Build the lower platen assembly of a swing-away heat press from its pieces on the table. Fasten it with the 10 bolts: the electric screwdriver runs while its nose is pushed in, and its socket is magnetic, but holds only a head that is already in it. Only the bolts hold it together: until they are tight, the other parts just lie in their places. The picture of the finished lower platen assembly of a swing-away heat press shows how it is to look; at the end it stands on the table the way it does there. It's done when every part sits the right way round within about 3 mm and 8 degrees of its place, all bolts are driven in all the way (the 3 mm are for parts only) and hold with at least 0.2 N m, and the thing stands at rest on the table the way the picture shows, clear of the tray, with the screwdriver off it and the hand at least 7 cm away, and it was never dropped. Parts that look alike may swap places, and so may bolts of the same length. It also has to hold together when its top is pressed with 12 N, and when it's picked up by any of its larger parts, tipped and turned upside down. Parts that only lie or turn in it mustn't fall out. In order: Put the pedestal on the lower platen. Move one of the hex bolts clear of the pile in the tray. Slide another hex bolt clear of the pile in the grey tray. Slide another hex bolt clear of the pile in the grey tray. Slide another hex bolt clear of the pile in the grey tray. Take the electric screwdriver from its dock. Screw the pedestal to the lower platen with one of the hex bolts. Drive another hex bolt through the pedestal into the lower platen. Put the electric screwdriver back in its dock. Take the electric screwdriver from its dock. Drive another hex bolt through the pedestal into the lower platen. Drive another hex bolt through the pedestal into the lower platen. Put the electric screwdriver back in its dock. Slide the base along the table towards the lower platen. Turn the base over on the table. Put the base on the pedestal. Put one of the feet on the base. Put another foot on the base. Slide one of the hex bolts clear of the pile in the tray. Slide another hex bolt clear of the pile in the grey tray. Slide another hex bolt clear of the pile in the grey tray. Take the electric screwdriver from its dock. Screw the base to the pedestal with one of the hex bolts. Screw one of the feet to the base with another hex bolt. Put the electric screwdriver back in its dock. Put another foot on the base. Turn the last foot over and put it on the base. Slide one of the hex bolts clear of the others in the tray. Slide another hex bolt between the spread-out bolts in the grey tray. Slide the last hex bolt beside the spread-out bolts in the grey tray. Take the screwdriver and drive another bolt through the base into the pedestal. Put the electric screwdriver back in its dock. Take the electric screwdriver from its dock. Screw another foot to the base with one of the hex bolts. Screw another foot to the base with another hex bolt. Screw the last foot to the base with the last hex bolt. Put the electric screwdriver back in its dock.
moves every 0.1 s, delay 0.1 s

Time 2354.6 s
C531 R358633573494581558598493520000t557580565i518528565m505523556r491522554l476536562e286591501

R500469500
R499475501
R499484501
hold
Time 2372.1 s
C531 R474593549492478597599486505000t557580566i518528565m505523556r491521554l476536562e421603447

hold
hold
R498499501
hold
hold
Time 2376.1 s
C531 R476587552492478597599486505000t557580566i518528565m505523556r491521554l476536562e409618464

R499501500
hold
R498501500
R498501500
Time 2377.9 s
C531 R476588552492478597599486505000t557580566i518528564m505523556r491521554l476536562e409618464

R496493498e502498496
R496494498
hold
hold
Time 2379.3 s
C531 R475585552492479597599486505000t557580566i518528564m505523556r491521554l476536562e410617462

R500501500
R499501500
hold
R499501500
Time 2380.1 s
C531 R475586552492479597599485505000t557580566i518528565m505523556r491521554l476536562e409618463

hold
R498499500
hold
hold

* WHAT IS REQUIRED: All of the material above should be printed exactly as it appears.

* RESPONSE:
Build the lower platen assembly of a swing-away heat press from its pieces on the table. Fasten it with the 10 bolts: the electric screwdriver runs while its nose is pushed in, and its socket is magnetic, but holds only a head that is already in it. Only the bolts hold it together: until they are tight, the other parts just lie in their places. The picture of the finished lower platen assembly of a swing-away heat press shows how it is to look; at the end it stands on the table the way it does there. It's done when every part sits the right way round within about 3 mm and 8 degrees of its place, all bolts are driven in all the way (the 3 mm are for parts only) and hold with at least 0.2 N m, and the thing stands at rest on the table the way the picture shows, clear of the tray, with the screwdriver off it and the hand at least 7 cm away, and it was never dropped. Parts that look alike may swap places, and so may bolts of the same length. It also has to hold together when its top is pressed with 12 N, and when it's picked up by any of its larger parts, tipped and turned upside down. Parts that only lie or turn in it mustn't fall out. In order: Put the pedestal on the lower platen. Move one of the hex bolts clear of the pile in the tray. Slide another hex bolt clear of the pile in the grey tray. Slide another hex bolt clear of the pile in the grey tray. Slide another hex bolt clear of the pile in the grey tray. Take the electric screwdriver from its dock. Screw the pedestal to the lower platen with one of the hex bolts. Drive another hex bolt through the pedestal into the lower platen. Put the electric screwdriver back in its dock. Take the electric screwdriver from its dock. Drive another hex bolt through the pedestal into the lower platen. Drive another hex bolt through the pedestal into the lower platen. Put the electric screwdriver back in its dock. Slide the base along the table towards the lower platen. Turn the base over on the table. Put the base on the pedestal. Put one of the feet on the base. Put another foot on the base. Slide one of the hex bolts clear of the pile in the tray. Slide another hex bolt clear of the pile in the grey tray. Slide another hex bolt clear of the pile in the grey tray. Take the electric screwdriver from its dock. Screw the base to the pedestal with one of the hex bolts. Screw one of the feet to the base with another hex bolt. Put the electric screwdriver back in its dock. Put another foot on the base. Turn the last foot over and put it on the base. Slide one of the hex bolts clear of the others in the tray. Slide another hex bolt between the spread-out bolts in the grey tray. Slide the last hex bolt beside the spread-out bolts in the grey tray. Take the screwdriver and drive another bolt through the base into the pedestal. Put the electric screwdriver back in its dock. Take the electric screwdriver from its dock. Screw another foot to the base with one of the hex bolts. Screw another foot to the base with another hex bolt. Screw the last foot to the base with the last hex bolt. Put the electric screwdriver back in its dock.
moves every 0.1 s, delay 0.1 s

Time 2354.6 s
C531 R358633573494581558598493520000t557580565i518528565m505523556r491522554l476536562e286591501

R500469500
R499475501
R499484501
hold
Time 2372.1 s
C531 R474593549492478597599486505000t557580566i518528565m505523556r491521554l476536562e421603447

hold
hold
R498499501
hold
hold
Time 2376.1 s
C531 R476587552492478597599486505000t557580566i518528565m505523556r491521554l476536562e409618464

R499501500
hold
R498501500
R498501500
Time 2377.9 s
C531 R476588552492478597599486505000t557580566i518528564m505523556r491521554l476536562e409618464

R496493498e502498496
R496494498
hold
hold
Time 2379.3 s
C531 R475585552492479597599486505000t557580566i518528564m505523556r491521554l476536562e410617462

R500501500
R499501500
hold
R499501500
Time 2380.1 s
C531 R475586552492479597599485505000t557580566i518528565m505523556r491521554l476536562e409618463

hold
R498499500
hold
hold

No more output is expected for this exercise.